Terakhir, tentunya dalam mencri peluang ini kita harus memiliki banyak menggali berbagai inspirasi dari setiap kejadian yang ada di sekitar kita, bahkan dari fenomena buruk sekalipun. Seperti sebuah kegagalan, kegalauan bahkan rumor-rumor yang ada. Siapa tahu kondisi yang tidak bersahabat dengan hati kita bahkan keterpurukan kita saat ini menjadi pembangkit kembali semangat kita untuk menemukan peluang lain untuk menjadi alternatif pilihan dan menjadi upaya lain untuk menjadi terobosan yang spektakuler yang akan menentukan nasib bisnis kita kedepan.  Yang terpenting, berhubung ini berhubungan dengan mencuri peluang, lakukanlah semuanya ini dengan diam-diam tanpa dilontarkan dulu dan diketahui oleh orang lain.

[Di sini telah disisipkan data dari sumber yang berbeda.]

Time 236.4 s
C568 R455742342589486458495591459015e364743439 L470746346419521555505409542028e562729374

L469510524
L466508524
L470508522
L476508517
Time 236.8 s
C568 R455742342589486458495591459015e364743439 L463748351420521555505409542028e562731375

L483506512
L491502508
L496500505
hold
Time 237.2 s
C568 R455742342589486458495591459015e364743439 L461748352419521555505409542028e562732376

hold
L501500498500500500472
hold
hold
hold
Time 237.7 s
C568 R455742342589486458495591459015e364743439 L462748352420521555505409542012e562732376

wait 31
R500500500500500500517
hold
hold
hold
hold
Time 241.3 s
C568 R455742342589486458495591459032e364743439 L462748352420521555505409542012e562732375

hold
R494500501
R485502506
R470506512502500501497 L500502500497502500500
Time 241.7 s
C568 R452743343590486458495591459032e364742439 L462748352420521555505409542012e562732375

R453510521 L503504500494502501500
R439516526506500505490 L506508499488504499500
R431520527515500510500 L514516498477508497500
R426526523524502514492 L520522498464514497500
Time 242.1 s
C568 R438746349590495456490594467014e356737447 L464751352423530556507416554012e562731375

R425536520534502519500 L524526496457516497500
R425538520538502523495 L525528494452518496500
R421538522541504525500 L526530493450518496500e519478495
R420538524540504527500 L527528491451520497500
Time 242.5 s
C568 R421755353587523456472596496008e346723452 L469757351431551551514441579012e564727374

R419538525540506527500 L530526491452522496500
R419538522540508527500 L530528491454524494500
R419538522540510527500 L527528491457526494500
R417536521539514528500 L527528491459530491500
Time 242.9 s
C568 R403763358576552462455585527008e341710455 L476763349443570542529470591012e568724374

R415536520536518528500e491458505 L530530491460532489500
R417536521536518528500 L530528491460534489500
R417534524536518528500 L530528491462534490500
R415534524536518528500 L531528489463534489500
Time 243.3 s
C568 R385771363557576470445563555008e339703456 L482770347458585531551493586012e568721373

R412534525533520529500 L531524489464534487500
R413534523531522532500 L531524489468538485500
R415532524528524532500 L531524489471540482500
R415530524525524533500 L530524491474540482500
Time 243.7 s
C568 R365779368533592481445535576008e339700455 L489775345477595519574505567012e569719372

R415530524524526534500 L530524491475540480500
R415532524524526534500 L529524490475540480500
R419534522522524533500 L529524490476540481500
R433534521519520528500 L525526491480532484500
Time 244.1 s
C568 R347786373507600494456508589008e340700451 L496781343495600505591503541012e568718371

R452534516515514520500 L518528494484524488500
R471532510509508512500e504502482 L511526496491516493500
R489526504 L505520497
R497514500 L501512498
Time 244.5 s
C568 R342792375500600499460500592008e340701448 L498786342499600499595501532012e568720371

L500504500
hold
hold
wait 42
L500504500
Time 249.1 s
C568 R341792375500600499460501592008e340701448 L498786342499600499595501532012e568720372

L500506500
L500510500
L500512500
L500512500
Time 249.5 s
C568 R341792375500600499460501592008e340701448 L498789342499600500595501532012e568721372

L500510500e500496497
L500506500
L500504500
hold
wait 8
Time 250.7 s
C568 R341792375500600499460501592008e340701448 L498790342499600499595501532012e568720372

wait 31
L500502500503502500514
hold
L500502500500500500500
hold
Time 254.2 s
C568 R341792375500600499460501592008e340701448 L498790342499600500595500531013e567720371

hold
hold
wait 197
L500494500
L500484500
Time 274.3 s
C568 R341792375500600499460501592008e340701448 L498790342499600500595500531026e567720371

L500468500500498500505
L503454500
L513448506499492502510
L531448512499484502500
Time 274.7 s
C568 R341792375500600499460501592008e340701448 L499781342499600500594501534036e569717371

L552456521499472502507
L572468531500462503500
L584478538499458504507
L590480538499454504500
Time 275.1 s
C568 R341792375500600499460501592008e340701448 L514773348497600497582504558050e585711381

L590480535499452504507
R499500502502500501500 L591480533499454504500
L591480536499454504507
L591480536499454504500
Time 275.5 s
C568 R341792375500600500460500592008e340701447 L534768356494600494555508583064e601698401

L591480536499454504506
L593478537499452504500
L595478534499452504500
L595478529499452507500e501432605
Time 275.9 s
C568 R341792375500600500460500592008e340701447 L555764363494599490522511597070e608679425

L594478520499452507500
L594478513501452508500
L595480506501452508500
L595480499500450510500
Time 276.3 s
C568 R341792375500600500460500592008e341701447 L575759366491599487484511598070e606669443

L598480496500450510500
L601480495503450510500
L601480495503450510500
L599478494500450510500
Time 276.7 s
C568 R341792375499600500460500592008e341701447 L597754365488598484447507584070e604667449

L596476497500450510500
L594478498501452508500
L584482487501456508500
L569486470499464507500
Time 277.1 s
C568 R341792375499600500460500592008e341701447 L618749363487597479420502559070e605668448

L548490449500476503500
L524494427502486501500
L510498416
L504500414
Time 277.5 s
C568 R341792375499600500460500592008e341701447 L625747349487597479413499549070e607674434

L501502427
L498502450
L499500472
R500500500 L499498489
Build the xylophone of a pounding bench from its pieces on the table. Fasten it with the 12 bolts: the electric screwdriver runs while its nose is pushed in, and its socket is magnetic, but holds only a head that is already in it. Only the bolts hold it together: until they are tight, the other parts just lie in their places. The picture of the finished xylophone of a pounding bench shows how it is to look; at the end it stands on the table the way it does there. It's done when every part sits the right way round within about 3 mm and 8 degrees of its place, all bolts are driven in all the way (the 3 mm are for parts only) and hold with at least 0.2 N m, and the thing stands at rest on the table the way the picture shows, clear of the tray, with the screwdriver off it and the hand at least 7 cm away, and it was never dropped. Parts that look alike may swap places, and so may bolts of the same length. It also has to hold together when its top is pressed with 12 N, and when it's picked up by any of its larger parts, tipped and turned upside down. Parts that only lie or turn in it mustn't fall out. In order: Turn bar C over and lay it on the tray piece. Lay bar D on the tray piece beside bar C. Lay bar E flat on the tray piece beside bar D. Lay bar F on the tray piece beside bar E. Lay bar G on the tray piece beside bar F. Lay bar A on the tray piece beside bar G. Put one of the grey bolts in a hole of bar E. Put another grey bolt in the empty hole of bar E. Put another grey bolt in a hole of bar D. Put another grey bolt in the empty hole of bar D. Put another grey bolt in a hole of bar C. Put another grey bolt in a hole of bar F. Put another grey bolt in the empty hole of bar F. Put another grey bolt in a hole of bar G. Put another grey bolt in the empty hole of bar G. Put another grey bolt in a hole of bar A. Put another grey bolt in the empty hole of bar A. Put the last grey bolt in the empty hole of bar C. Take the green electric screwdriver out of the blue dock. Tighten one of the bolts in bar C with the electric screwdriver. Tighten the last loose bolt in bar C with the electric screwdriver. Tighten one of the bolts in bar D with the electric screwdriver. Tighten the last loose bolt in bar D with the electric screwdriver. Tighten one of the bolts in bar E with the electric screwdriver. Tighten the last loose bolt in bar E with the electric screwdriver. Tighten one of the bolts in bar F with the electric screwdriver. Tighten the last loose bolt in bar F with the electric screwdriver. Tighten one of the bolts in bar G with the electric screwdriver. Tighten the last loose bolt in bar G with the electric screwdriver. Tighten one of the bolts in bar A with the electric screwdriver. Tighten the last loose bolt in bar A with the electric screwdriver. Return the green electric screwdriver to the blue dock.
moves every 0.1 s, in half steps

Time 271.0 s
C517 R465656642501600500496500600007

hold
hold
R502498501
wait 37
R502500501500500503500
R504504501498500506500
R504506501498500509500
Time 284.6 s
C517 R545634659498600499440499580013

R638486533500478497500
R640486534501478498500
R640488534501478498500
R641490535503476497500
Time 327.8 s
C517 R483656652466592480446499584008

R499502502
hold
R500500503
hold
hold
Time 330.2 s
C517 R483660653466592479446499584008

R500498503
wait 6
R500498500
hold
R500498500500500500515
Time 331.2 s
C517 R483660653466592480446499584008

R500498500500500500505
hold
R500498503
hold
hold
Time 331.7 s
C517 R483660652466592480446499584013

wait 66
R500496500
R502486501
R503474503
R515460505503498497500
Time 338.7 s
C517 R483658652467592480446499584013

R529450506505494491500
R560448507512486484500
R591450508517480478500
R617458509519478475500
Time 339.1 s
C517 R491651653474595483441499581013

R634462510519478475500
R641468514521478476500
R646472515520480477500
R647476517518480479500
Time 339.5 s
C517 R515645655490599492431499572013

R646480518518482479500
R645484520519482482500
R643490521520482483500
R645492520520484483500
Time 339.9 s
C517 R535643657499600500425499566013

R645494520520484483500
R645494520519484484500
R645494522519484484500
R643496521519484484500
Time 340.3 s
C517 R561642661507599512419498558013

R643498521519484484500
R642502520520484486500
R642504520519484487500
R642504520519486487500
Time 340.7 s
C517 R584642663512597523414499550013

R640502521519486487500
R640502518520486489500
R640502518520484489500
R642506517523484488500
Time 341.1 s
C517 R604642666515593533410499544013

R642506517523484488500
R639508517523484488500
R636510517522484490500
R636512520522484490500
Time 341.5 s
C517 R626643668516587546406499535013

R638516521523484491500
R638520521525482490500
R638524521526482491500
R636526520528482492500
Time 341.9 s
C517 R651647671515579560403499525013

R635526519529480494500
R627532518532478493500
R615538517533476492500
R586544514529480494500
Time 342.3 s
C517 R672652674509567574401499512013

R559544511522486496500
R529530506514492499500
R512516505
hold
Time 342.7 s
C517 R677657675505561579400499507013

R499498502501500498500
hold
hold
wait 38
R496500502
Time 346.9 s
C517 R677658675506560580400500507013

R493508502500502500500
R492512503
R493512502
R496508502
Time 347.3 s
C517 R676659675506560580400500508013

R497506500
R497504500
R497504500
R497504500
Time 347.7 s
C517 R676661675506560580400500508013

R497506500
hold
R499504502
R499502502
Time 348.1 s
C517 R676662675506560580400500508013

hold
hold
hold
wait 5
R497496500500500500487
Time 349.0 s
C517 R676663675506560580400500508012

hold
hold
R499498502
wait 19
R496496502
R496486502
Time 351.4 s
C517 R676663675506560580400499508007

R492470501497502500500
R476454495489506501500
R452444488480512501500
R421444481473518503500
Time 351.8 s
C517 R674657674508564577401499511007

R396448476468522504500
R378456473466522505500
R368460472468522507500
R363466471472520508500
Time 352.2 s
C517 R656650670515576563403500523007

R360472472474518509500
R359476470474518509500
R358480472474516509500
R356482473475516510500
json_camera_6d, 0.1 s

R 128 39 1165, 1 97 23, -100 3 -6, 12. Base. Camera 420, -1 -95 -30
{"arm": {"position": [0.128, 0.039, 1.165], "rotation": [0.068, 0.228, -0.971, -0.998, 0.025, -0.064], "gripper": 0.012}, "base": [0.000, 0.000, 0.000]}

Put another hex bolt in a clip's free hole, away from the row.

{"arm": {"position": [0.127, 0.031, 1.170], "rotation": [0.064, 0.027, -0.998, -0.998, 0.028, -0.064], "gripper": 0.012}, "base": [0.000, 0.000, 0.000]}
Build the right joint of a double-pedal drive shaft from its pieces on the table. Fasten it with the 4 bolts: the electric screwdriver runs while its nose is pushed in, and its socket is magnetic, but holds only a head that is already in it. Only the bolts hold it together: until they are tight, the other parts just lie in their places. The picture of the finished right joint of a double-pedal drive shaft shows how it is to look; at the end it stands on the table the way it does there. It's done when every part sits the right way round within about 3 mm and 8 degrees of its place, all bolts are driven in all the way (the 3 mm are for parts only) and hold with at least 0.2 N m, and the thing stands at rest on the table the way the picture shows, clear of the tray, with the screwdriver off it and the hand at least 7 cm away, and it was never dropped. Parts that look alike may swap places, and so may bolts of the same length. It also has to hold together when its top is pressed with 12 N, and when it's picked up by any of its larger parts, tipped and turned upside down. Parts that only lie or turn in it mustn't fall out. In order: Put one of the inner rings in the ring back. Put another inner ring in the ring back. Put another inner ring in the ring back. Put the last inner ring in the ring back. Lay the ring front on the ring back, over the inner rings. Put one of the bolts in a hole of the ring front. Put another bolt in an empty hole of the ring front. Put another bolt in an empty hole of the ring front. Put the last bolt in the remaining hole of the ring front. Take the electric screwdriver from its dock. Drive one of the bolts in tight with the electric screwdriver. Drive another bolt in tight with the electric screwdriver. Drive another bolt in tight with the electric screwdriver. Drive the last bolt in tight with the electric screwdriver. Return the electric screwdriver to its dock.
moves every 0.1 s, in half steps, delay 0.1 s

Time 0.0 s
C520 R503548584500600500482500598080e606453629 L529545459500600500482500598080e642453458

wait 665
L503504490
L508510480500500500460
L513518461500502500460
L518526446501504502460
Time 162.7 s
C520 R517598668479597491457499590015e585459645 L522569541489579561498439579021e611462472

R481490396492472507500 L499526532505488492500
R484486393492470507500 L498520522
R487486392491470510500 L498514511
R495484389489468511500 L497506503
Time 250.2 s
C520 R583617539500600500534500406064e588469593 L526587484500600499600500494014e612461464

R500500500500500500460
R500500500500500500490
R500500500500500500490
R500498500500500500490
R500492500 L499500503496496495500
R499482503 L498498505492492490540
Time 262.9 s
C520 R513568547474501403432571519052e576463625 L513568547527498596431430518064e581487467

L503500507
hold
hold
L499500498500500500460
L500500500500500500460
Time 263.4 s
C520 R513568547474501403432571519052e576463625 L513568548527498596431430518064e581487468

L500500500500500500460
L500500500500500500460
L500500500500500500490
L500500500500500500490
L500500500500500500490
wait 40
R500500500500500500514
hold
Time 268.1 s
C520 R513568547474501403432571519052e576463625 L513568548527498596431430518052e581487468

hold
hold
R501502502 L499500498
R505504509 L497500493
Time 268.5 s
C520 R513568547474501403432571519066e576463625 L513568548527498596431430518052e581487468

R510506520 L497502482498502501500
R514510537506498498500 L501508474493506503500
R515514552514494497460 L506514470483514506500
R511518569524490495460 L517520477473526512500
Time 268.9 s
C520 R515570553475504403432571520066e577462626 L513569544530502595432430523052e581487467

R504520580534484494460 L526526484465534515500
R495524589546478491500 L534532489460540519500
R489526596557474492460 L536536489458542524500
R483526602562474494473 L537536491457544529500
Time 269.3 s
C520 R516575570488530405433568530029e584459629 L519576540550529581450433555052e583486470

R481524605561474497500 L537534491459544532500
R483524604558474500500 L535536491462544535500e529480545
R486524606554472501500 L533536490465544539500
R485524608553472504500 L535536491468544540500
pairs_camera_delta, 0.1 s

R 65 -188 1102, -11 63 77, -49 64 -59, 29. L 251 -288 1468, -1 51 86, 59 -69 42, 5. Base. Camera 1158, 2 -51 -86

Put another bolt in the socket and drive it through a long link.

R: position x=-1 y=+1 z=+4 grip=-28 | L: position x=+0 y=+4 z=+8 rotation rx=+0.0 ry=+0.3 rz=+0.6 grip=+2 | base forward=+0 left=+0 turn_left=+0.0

Khawatir belum apa ide bagus kita malah sudah didahului orang lain.  Kuncinya satu, bersikaplah jujur pada diri sendiri, yakin akan kemampuan diri, asah terus insting bisnis kita sehingga lebih mudah peka terhadap berbagai peluang untuk memanfaatkannya jadi sebuah konsep bisnis yang patut kita andalkan.

Oleh karena itu, bila kita ingin bisnis atau usaha apapun berhasil harus dibarengi dengan ikhtiar yang keras, tawakal berserah kepada yang Maha Kuasa, dan kuncinya satu yakin terhadap apa yang akan kita hadapi dalam berwirausaha terutama dalam kalangan mahasiswa yang pastinya banyak kendala yang menjadi hambatan dalam setiap langkah untuk maju.

Jadi, dapat disimpulkan disiplinkan diri untuk melakukan kegiatan berwirausaha dengan sungguh-sungguh agar mendapatkan hasil yang maksimal tanpa keraguan lagi. Selalu optimis dan semangat menjalani setiap langkah usaha agar dapat menemukan peluang dan menyebar menjadi sebuah inspirasi bisnis yang terbaik serta selalu percaya bahwa usaha tidak akan membohongi hasil ingat ya. Dari sebuah peluang yang entah kapan dan dimana atau dari mana datangnya. Selanjutnya, mengajarkan bagaimana cara kita untuk sabar dan besyukur atas semua yang dib eri oleh Tuhan. Bukan hanya kita mendapatkan untung dari berwirausaha tetapi juga dapat ilmu, pengalaman dalam berwirausaha yang bijaksana dan baik.